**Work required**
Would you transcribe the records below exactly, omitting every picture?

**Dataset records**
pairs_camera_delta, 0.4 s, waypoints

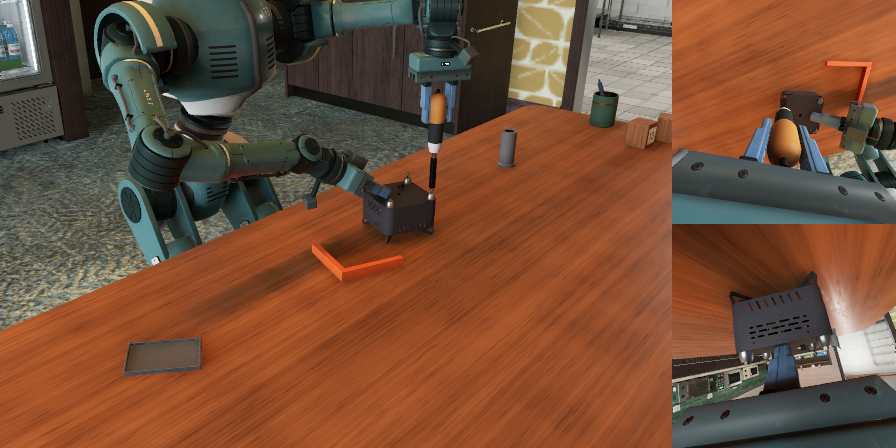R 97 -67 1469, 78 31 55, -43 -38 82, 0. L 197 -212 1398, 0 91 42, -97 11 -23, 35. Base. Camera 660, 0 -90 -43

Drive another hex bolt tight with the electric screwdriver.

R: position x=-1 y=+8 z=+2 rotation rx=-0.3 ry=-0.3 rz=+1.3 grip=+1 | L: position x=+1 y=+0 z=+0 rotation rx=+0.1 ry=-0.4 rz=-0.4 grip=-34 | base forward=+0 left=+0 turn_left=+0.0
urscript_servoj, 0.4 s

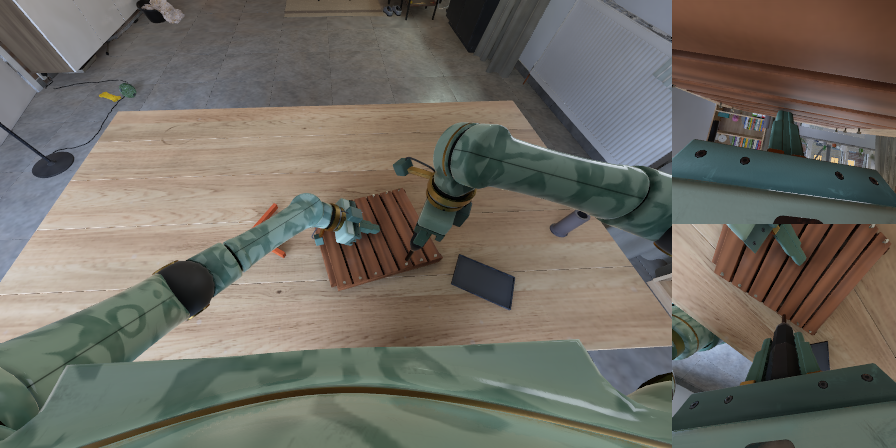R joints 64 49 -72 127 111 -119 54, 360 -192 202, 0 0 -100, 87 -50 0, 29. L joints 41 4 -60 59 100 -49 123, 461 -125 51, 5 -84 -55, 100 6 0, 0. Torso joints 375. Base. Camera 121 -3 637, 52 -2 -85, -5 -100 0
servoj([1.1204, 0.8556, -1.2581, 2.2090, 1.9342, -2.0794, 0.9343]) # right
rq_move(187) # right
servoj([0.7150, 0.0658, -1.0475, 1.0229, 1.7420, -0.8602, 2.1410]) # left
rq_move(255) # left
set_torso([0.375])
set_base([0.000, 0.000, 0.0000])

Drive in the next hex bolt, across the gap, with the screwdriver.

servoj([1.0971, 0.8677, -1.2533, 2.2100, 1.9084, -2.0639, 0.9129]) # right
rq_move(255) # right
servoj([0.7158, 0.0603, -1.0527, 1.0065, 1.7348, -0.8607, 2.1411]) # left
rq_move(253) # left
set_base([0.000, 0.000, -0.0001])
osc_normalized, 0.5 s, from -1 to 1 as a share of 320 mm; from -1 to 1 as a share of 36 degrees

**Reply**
pairs_camera_delta, 0.4 s, waypoints

R 97 -67 1469, 78 31 55, -43 -38 82, 0. L 197 -212 1398, 0 91 42, -97 11 -23, 35. Base. Camera 660, 0 -90 -43

Drive another hex bolt tight with the electric screwdriver.

R: position x=-1 y=+8 z=+2 rotation rx=-0.3 ry=-0.3 rz=+1.3 grip=+1 | L: position x=+1 y=+0 z=+0 rotation rx=+0.1 ry=-0.4 rz=-0.4 grip=-34 | base forward=+0 left=+0 turn_left=+0.0
urscript_servoj, 0.4 s

R joints 64 49 -72 127 111 -119 54, 360 -192 202, 0 0 -100, 87 -50 0, 29. L joints 41 4 -60 59 100 -49 123, 461 -125 51, 5 -84 -55, 100 6 0, 0. Torso joints 375. Base. Camera 121 -3 637, 52 -2 -85, -5 -100 0
servoj([1.1204, 0.8556, -1.2581, 2.2090, 1.9342, -2.0794, 0.9343]) # right
rq_move(187) # right
servoj([0.7150, 0.0658, -1.0475, 1.0229, 1.7420, -0.8602, 2.1410]) # left
rq_move(255) # left
set_torso([0.375])
set_base([0.000, 0.000, 0.0000])

Drive in the next hex bolt, across the gap, with the screwdriver.

servoj([1.0971, 0.8677, -1.2533, 2.2100, 1.9084, -2.0639, 0.9129]) # right
rq_move(255) # right
servoj([0.7158, 0.0603, -1.0527, 1.0065, 1.7348, -0.8607, 2.1411]) # left
rq_move(253) # left
set_base([0.000, 0.000, -0.0001])
osc_normalized, 0.5 s, from -1 to 1 as a share of 320 mm; from -1 to 1 as a share of 36 degrees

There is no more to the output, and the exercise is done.